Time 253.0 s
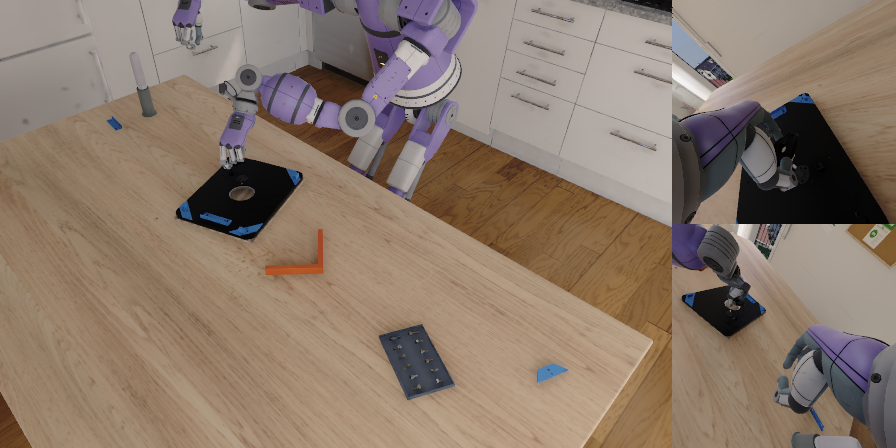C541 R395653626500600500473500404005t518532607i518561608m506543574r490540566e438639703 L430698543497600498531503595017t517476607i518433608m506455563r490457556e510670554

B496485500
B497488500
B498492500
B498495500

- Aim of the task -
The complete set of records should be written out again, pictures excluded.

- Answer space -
Time 253.0 s
C541 R395653626500600500473500404005t518532607i518561608m506543574r490540566e438639703 L430698543497600498531503595017t517476607i518433608m506455563r490457556e510670554

B496485500
B497488500
B498492500
B498495500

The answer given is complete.